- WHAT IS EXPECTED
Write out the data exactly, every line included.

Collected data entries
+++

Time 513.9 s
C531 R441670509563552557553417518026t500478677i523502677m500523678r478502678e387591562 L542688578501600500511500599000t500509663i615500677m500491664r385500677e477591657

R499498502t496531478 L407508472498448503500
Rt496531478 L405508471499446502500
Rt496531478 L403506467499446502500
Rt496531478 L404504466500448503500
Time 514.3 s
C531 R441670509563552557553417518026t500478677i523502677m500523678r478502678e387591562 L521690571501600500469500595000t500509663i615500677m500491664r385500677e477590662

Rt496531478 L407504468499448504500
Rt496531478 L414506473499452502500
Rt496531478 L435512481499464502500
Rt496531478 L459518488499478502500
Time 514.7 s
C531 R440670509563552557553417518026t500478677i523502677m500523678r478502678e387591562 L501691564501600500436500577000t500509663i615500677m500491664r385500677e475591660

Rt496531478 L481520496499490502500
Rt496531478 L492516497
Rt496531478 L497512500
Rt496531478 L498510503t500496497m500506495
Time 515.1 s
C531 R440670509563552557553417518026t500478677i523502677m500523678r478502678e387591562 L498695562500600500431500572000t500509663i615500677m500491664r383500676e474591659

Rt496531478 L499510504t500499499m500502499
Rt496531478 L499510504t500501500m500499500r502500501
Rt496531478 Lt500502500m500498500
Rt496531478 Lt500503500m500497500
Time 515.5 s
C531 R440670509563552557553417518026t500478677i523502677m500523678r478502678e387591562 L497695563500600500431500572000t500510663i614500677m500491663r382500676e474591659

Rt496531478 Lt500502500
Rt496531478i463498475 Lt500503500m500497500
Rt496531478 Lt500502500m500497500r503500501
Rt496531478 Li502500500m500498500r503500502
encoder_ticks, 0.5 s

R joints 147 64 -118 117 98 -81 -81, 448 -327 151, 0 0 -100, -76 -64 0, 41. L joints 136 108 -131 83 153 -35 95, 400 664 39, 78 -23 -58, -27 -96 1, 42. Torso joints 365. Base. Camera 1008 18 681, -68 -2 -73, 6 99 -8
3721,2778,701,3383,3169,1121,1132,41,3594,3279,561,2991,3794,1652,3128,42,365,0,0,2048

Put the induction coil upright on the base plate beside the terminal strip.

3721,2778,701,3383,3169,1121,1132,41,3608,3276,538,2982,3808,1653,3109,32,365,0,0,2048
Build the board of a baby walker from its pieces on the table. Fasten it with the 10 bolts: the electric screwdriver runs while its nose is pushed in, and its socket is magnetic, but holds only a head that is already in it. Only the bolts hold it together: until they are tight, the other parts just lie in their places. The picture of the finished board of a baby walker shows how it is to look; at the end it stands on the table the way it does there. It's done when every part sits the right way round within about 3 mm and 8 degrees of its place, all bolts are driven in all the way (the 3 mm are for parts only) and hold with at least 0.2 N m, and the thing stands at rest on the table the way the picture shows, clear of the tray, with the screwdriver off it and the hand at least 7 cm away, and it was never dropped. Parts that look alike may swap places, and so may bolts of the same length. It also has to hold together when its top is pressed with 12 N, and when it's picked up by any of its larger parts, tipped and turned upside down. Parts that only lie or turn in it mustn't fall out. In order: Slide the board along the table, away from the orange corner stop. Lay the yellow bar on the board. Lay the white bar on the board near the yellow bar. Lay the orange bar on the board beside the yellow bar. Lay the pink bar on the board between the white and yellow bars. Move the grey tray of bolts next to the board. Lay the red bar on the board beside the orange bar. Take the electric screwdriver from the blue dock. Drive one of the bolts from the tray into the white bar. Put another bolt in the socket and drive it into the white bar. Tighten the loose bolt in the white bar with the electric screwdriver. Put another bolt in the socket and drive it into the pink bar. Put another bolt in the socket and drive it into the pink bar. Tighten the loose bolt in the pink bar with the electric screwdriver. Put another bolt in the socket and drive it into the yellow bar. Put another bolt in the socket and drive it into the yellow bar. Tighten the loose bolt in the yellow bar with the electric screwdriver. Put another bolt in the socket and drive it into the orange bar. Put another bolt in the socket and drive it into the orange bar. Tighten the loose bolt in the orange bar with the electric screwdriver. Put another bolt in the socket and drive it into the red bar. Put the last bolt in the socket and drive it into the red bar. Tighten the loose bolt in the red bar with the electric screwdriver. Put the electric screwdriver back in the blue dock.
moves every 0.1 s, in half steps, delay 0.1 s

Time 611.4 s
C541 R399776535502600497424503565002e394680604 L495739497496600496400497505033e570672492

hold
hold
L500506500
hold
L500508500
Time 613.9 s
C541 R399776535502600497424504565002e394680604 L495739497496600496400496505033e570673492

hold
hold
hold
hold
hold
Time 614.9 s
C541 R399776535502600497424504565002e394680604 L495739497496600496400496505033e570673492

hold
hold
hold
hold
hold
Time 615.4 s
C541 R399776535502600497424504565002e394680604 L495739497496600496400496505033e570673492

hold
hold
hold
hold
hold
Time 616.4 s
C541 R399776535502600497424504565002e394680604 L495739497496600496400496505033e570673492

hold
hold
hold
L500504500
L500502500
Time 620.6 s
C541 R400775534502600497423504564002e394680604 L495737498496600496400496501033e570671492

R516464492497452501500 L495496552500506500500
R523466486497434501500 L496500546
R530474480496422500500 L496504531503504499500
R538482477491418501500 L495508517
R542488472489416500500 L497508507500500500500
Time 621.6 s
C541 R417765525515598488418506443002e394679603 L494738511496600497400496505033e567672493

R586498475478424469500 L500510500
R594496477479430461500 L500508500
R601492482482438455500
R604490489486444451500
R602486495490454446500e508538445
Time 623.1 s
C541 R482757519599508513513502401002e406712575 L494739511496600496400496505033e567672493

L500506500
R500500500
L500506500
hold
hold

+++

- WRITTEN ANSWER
Time 513.9 s
C531 R441670509563552557553417518026t500478677i523502677m500523678r478502678e387591562 L542688578501600500511500599000t500509663i615500677m500491664r385500677e477591657

R499498502t496531478 L407508472498448503500
Rt496531478 L405508471499446502500
Rt496531478 L403506467499446502500
Rt496531478 L404504466500448503500
Time 514.3 s
C531 R441670509563552557553417518026t500478677i523502677m500523678r478502678e387591562 L521690571501600500469500595000t500509663i615500677m500491664r385500677e477590662

Rt496531478 L407504468499448504500
Rt496531478 L414506473499452502500
Rt496531478 L435512481499464502500
Rt496531478 L459518488499478502500
Time 514.7 s
C531 R440670509563552557553417518026t500478677i523502677m500523678r478502678e387591562 L501691564501600500436500577000t500509663i615500677m500491664r385500677e475591660

Rt496531478 L481520496499490502500
Rt496531478 L492516497
Rt496531478 L497512500
Rt496531478 L498510503t500496497m500506495
Time 515.1 s
C531 R440670509563552557553417518026t500478677i523502677m500523678r478502678e387591562 L498695562500600500431500572000t500509663i615500677m500491664r383500676e474591659

Rt496531478 L499510504t500499499m500502499
Rt496531478 L499510504t500501500m500499500r502500501
Rt496531478 Lt500502500m500498500
Rt496531478 Lt500503500m500497500
Time 515.5 s
C531 R440670509563552557553417518026t500478677i523502677m500523678r478502678e387591562 L497695563500600500431500572000t500510663i614500677m500491663r382500676e474591659

Rt496531478 Lt500502500
Rt496531478i463498475 Lt500503500m500497500
Rt496531478 Lt500502500m500497500r503500501
Rt496531478 Li502500500m500498500r503500502
encoder_ticks, 0.5 s

R joints 147 64 -118 117 98 -81 -81, 448 -327 151, 0 0 -100, -76 -64 0, 41. L joints 136 108 -131 83 153 -35 95, 400 664 39, 78 -23 -58, -27 -96 1, 42. Torso joints 365. Base. Camera 1008 18 681, -68 -2 -73, 6 99 -8
3721,2778,701,3383,3169,1121,1132,41,3594,3279,561,2991,3794,1652,3128,42,365,0,0,2048

Put the induction coil upright on the base plate beside the terminal strip.

3721,2778,701,3383,3169,1121,1132,41,3608,3276,538,2982,3808,1653,3109,32,365,0,0,2048
Build the board of a baby walker from its pieces on the table. Fasten it with the 10 bolts: the electric screwdriver runs while its nose is pushed in, and its socket is magnetic, but holds only a head that is already in it. Only the bolts hold it together: until they are tight, the other parts just lie in their places. The picture of the finished board of a baby walker shows how it is to look; at the end it stands on the table the way it does there. It's done when every part sits the right way round within about 3 mm and 8 degrees of its place, all bolts are driven in all the way (the 3 mm are for parts only) and hold with at least 0.2 N m, and the thing stands at rest on the table the way the picture shows, clear of the tray, with the screwdriver off it and the hand at least 7 cm away, and it was never dropped. Parts that look alike may swap places, and so may bolts of the same length. It also has to hold together when its top is pressed with 12 N, and when it's picked up by any of its larger parts, tipped and turned upside down. Parts that only lie or turn in it mustn't fall out. In order: Slide the board along the table, away from the orange corner stop. Lay the yellow bar on the board. Lay the white bar on the board near the yellow bar. Lay the orange bar on the board beside the yellow bar. Lay the pink bar on the board between the white and yellow bars. Move the grey tray of bolts next to the board. Lay the red bar on the board beside the orange bar. Take the electric screwdriver from the blue dock. Drive one of the bolts from the tray into the white bar. Put another bolt in the socket and drive it into the white bar. Tighten the loose bolt in the white bar with the electric screwdriver. Put another bolt in the socket and drive it into the pink bar. Put another bolt in the socket and drive it into the pink bar. Tighten the loose bolt in the pink bar with the electric screwdriver. Put another bolt in the socket and drive it into the yellow bar. Put another bolt in the socket and drive it into the yellow bar. Tighten the loose bolt in the yellow bar with the electric screwdriver. Put another bolt in the socket and drive it into the orange bar. Put another bolt in the socket and drive it into the orange bar. Tighten the loose bolt in the orange bar with the electric screwdriver. Put another bolt in the socket and drive it into the red bar. Put the last bolt in the socket and drive it into the red bar. Tighten the loose bolt in the red bar with the electric screwdriver. Put the electric screwdriver back in the blue dock.
moves every 0.1 s, in half steps, delay 0.1 s

Time 611.4 s
C541 R399776535502600497424503565002e394680604 L495739497496600496400497505033e570672492

hold
hold
L500506500
hold
L500508500
Time 613.9 s
C541 R399776535502600497424504565002e394680604 L495739497496600496400496505033e570673492

hold
hold
hold
hold
hold
Time 614.9 s
C541 R399776535502600497424504565002e394680604 L495739497496600496400496505033e570673492

hold
hold
hold
hold
hold
Time 615.4 s
C541 R399776535502600497424504565002e394680604 L495739497496600496400496505033e570673492

hold
hold
hold
hold
hold
Time 616.4 s
C541 R399776535502600497424504565002e394680604 L495739497496600496400496505033e570673492

hold
hold
hold
L500504500
L500502500
Time 620.6 s
C541 R400775534502600497423504564002e394680604 L495737498496600496400496501033e570671492

R516464492497452501500 L495496552500506500500
R523466486497434501500 L496500546
R530474480496422500500 L496504531503504499500
R538482477491418501500 L495508517
R542488472489416500500 L497508507500500500500
Time 621.6 s
C541 R417765525515598488418506443002e394679603 L494738511496600497400496505033e567672493

R586498475478424469500 L500510500
R594496477479430461500 L500508500
R601492482482438455500
R604490489486444451500
R602486495490454446500e508538445
Time 623.1 s
C541 R482757519599508513513502401002e406712575 L494739511496600496400496505033e567672493

L500506500
R500500500
L500506500
hold
hold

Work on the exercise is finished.